IPF is a condition in which the lungs become scarred and breathing becomes increasingly difficult, affecting an estimated 70,000 people in the UK. Several treatments can help reduce the rate at which IPF gets worse, but there’s currently no treatment that can stop or reverse the scarring of the lungs.

The team behind the project says it is the first time that data from minority ethnic people will be structured and made available for complex lung disease research and drug development. Ultimately, the aim is to ensure that therapies are developed that are effective in all patients, regardless of their racial or ethnic heritage.

The work will draw on Birmingham’s position as one of the UK’s most diverse cities, where citizens from ethnic minorities make up more than half the population and 187 different nationalities are represented.

At the heart of the project will be the application of Qureight’s AI tools to sift through existing, anonymised IPF patient data, by analysing data from CT scan images, such as lung and airway volume, with clinical measures like lung function tests and blood results and demographic data.

The research team will use the findings to improve the understanding of how complex lung diseases like IPF manifest and develop in Black, Asian, or minority ethnic backgrounds, and thereby accelerate the development of therapies that are able to improve outcomes for all patients.

“Complex inflammatory and scarring lung diseases can be challenging to manage; it can be difficult to decide if the disease is responding to treatment, is stable, or is getting worse,“ according to Dr Anjali Crawshaw, consultant respiratory physician at UHB NHS Foundation Trust.

“It is currently necessary for specialist radiology doctors to analyse CT scan images of the lungs as part of the diagnosis and monitoring process,“ she said. “The process is open to interpretation bias and so the outcome may not always be the same. “

Added to that, there is a shortage in specialists who can interpret CT scans, which means it can take longer to arrive at a decision.
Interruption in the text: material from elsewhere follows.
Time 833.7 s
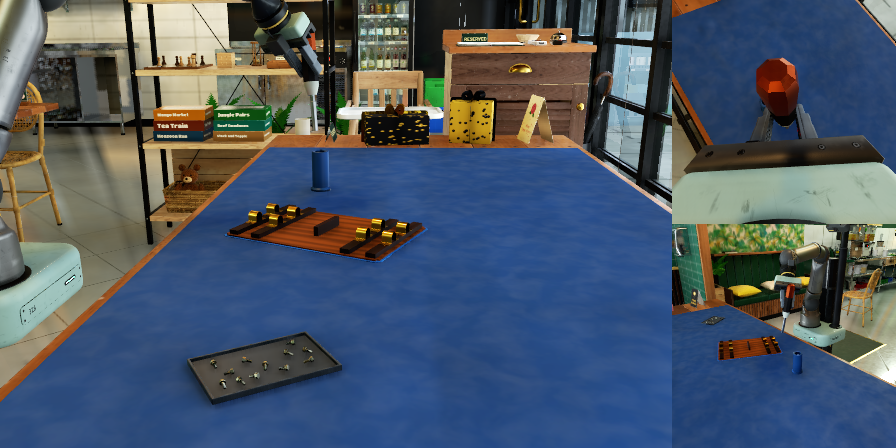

The use of AI technologies to screen patients, who could then be assessed by clinicians, could eventually make that limited specialist capacity stretch further.

According to Qureight’s co-founder and chief executive, Dr Muhunthan Thillai – who is also a consultant chest physician – one of the biggest problems with AI in healthcare is the lack of applicability to real world patients.
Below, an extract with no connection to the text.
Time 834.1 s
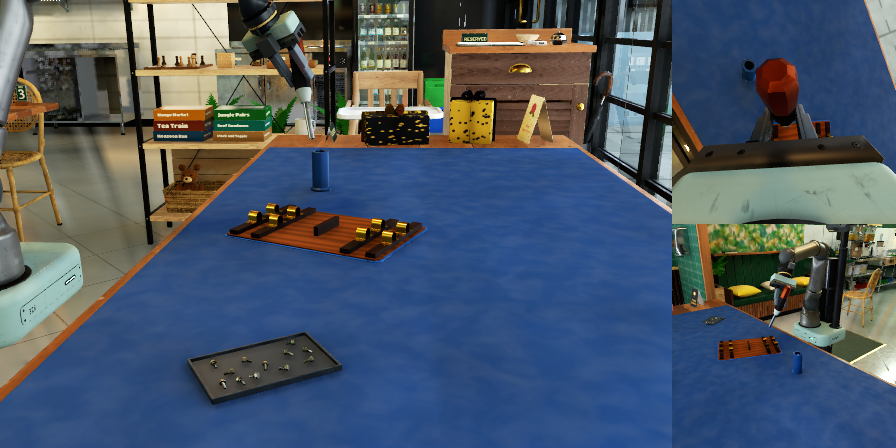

“AI is already being used by Qureight in complex lung disease clinical trials in Europe and the USA, but a more diverse patient population is key to its future success,“ he said.

The Cambridge-based company’s platform is already being used to analyse images in the PROFILE study in patients with fibrotic lung diseases being run by the Royal Brompton Hospital, part of Guy's and St Thomas' NHS Foundation Trust.

The study is seeking biomarkers to aid in the consistency, accuracy, and speed at which IPF disease progression and drug response can be measured and predicted.

Other research groups are also looking at ways that AI can be applied to track the performance on therapeutics in IPF trials, including Brainomix of the UK, whose software is being used by South Korea’s Bridge Biotherapeutics in a phase 2 trial.

Meanwhile, AI has also been used to design new drug therapies for IPF, including candidates from Insilico and BenevolentAI/AstraZeneca.